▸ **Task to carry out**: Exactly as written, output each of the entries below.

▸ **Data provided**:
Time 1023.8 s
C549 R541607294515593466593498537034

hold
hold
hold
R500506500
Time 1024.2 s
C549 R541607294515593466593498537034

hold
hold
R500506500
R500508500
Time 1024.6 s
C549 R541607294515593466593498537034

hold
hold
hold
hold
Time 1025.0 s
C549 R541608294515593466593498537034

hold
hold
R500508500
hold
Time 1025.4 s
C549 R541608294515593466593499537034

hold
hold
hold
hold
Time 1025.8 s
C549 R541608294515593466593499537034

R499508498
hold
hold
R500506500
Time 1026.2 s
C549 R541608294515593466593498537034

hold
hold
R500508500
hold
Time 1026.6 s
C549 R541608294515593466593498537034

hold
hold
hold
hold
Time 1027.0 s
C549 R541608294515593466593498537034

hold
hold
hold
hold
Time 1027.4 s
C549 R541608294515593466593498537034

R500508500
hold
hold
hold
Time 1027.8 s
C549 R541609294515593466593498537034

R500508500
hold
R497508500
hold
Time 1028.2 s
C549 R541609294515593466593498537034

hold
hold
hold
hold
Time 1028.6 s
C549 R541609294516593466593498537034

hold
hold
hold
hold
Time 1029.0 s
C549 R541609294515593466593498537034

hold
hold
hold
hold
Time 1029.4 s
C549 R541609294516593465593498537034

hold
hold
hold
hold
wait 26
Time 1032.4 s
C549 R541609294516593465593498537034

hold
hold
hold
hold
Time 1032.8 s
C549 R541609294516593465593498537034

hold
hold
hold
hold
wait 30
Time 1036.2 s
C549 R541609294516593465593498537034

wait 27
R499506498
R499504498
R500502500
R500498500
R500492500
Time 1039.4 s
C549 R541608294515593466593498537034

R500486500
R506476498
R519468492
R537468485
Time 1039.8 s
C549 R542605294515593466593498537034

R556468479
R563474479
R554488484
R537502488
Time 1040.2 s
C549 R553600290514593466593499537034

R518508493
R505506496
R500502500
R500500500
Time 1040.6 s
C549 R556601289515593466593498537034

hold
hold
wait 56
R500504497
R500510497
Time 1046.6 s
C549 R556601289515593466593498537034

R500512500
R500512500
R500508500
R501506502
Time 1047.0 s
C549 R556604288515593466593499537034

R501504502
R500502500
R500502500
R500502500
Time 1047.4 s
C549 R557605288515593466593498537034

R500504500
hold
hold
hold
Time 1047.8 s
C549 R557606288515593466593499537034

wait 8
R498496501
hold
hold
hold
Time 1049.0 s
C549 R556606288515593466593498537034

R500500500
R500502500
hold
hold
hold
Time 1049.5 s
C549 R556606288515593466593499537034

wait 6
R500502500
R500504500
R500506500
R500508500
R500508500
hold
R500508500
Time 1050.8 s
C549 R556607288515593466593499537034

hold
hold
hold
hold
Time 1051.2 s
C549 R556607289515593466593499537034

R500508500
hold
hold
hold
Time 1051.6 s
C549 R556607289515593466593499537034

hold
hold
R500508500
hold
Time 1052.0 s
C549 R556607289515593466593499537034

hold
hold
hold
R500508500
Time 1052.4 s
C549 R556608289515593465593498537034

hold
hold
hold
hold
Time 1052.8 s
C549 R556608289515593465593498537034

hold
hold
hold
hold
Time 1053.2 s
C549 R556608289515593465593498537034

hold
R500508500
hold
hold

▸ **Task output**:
Time 1023.8 s
C549 R541607294515593466593498537034

hold
hold
hold
R500506500
Time 1024.2 s
C549 R541607294515593466593498537034

hold
hold
R500506500
R500508500
Time 1024.6 s
C549 R541607294515593466593498537034

hold
hold
hold
hold
Time 1025.0 s
C549 R541608294515593466593498537034

hold
hold
R500508500
hold
Time 1025.4 s
C549 R541608294515593466593499537034

hold
hold
hold
hold
Time 1025.8 s
C549 R541608294515593466593499537034

R499508498
hold
hold
R500506500
Time 1026.2 s
C549 R541608294515593466593498537034

hold
hold
R500508500
hold
Time 1026.6 s
C549 R541608294515593466593498537034

hold
hold
hold
hold
Time 1027.0 s
C549 R541608294515593466593498537034

hold
hold
hold
hold
Time 1027.4 s
C549 R541608294515593466593498537034

R500508500
hold
hold
hold
Time 1027.8 s
C549 R541609294515593466593498537034

R500508500
hold
R497508500
hold
Time 1028.2 s
C549 R541609294515593466593498537034

hold
hold
hold
hold
Time 1028.6 s
C549 R541609294516593466593498537034

hold
hold
hold
hold
Time 1029.0 s
C549 R541609294515593466593498537034

hold
hold
hold
hold
Time 1029.4 s
C549 R541609294516593465593498537034

hold
hold
hold
hold
wait 26
Time 1032.4 s
C549 R541609294516593465593498537034

hold
hold
hold
hold
Time 1032.8 s
C549 R541609294516593465593498537034

hold
hold
hold
hold
wait 30
Time 1036.2 s
C549 R541609294516593465593498537034

wait 27
R499506498
R499504498
R500502500
R500498500
R500492500
Time 1039.4 s
C549 R541608294515593466593498537034

R500486500
R506476498
R519468492
R537468485
Time 1039.8 s
C549 R542605294515593466593498537034

R556468479
R563474479
R554488484
R537502488
Time 1040.2 s
C549 R553600290514593466593499537034

R518508493
R505506496
R500502500
R500500500
Time 1040.6 s
C549 R556601289515593466593498537034

hold
hold
wait 56
R500504497
R500510497
Time 1046.6 s
C549 R556601289515593466593498537034

R500512500
R500512500
R500508500
R501506502
Time 1047.0 s
C549 R556604288515593466593499537034

R501504502
R500502500
R500502500
R500502500
Time 1047.4 s
C549 R557605288515593466593498537034

R500504500
hold
hold
hold
Time 1047.8 s
C549 R557606288515593466593499537034

wait 8
R498496501
hold
hold
hold
Time 1049.0 s
C549 R556606288515593466593498537034

R500500500
R500502500
hold
hold
hold
Time 1049.5 s
C549 R556606288515593466593499537034

wait 6
R500502500
R500504500
R500506500
R500508500
R500508500
hold
R500508500
Time 1050.8 s
C549 R556607288515593466593499537034

hold
hold
hold
hold
Time 1051.2 s
C549 R556607289515593466593499537034

R500508500
hold
hold
hold
Time 1051.6 s
C549 R556607289515593466593499537034

hold
hold
R500508500
hold
Time 1052.0 s
C549 R556607289515593466593499537034

hold
hold
hold
R500508500
Time 1052.4 s
C549 R556608289515593465593498537034

hold
hold
hold
hold
Time 1052.8 s
C549 R556608289515593465593498537034

hold
hold
hold
hold
Time 1053.2 s
C549 R556608289515593465593498537034

hold
R500508500
hold
hold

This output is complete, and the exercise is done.